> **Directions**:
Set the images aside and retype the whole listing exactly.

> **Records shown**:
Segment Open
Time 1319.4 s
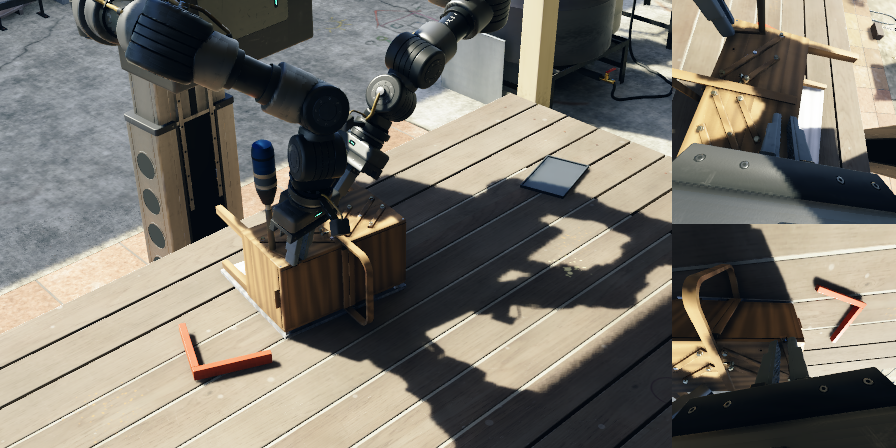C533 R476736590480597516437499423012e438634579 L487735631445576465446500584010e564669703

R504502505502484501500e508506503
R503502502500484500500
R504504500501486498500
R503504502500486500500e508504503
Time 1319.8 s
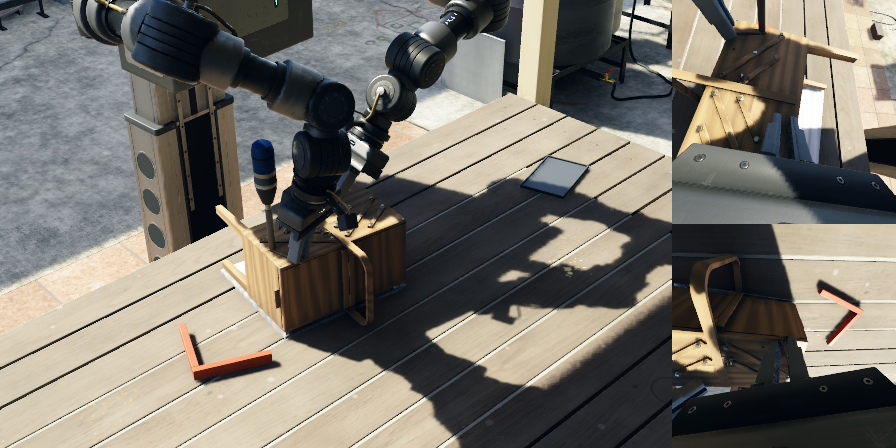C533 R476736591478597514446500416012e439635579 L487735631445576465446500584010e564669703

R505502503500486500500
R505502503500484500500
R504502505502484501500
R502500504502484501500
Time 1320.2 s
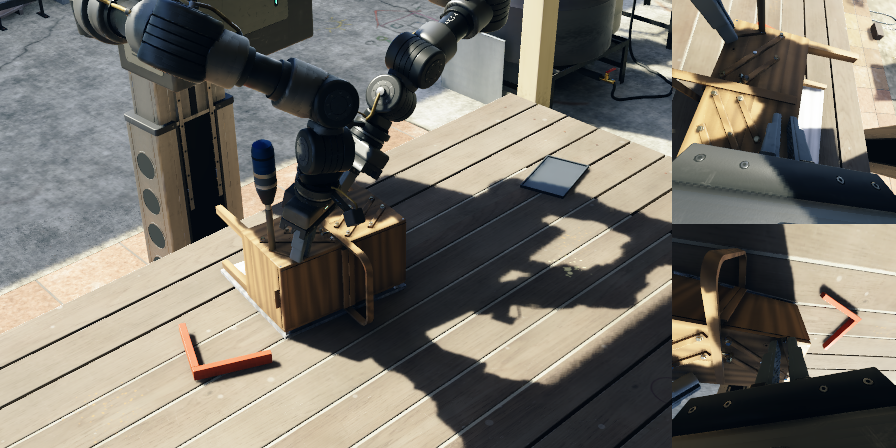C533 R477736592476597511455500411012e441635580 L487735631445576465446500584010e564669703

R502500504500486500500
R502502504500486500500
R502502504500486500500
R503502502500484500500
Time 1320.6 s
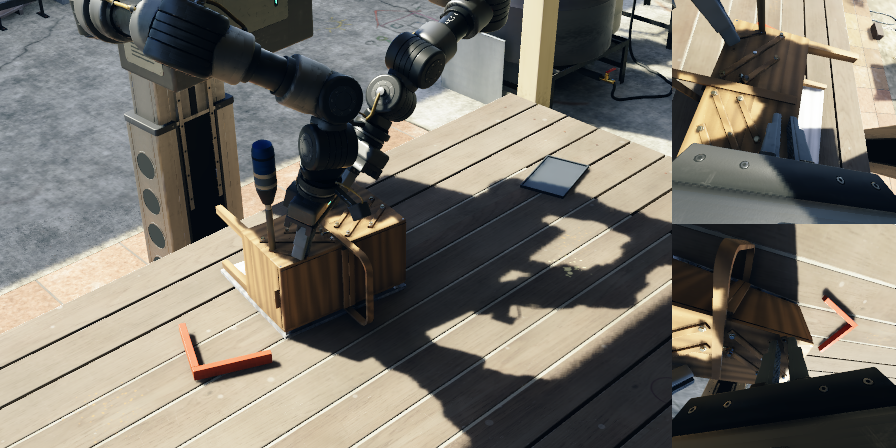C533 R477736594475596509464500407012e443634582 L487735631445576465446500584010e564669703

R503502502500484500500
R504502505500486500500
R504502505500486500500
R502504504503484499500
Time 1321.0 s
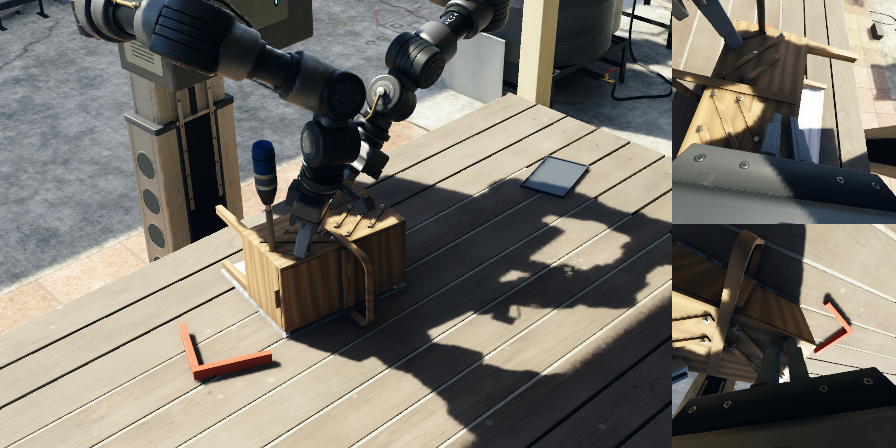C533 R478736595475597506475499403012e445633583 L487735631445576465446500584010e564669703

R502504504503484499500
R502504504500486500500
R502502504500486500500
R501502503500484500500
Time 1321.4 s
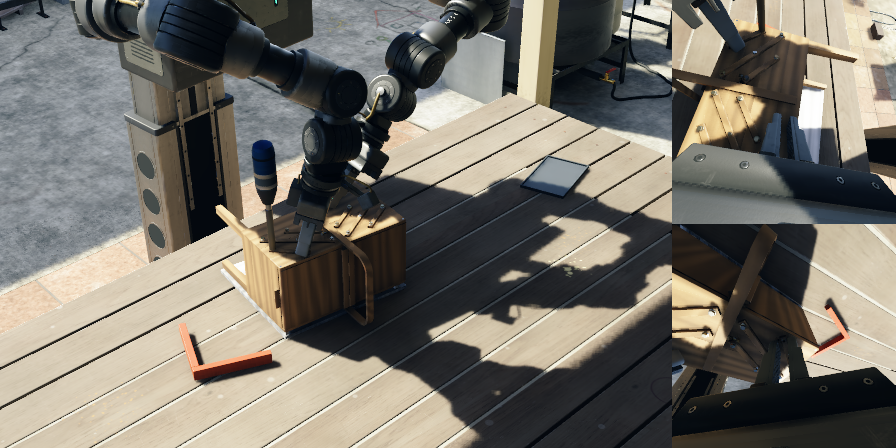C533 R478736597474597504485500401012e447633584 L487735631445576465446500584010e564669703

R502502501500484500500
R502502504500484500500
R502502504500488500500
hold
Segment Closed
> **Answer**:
Time 1319.4 s
C533 R476736590480597516437499423012e438634579 L487735631445576465446500584010e564669703

R504502505502484501500e508506503
R503502502500484500500
R504504500501486498500
R503504502500486500500e508504503
Time 1319.8 s
C533 R476736591478597514446500416012e439635579 L487735631445576465446500584010e564669703

R505502503500486500500
R505502503500484500500
R504502505502484501500
R502500504502484501500
Time 1320.2 s
C533 R477736592476597511455500411012e441635580 L487735631445576465446500584010e564669703

R502500504500486500500
R502502504500486500500
R502502504500486500500
R503502502500484500500
Time 1320.6 s
C533 R477736594475596509464500407012e443634582 L487735631445576465446500584010e564669703

R503502502500484500500
R504502505500486500500
R504502505500486500500
R502504504503484499500
Time 1321.0 s
C533 R478736595475597506475499403012e445633583 L487735631445576465446500584010e564669703

R502504504503484499500
R502504504500486500500
R502502504500486500500
R501502503500484500500
Time 1321.4 s
C533 R478736597474597504485500401012e447633584 L487735631445576465446500584010e564669703

R502502501500484500500
R502502504500484500500
R502502504500488500500
hold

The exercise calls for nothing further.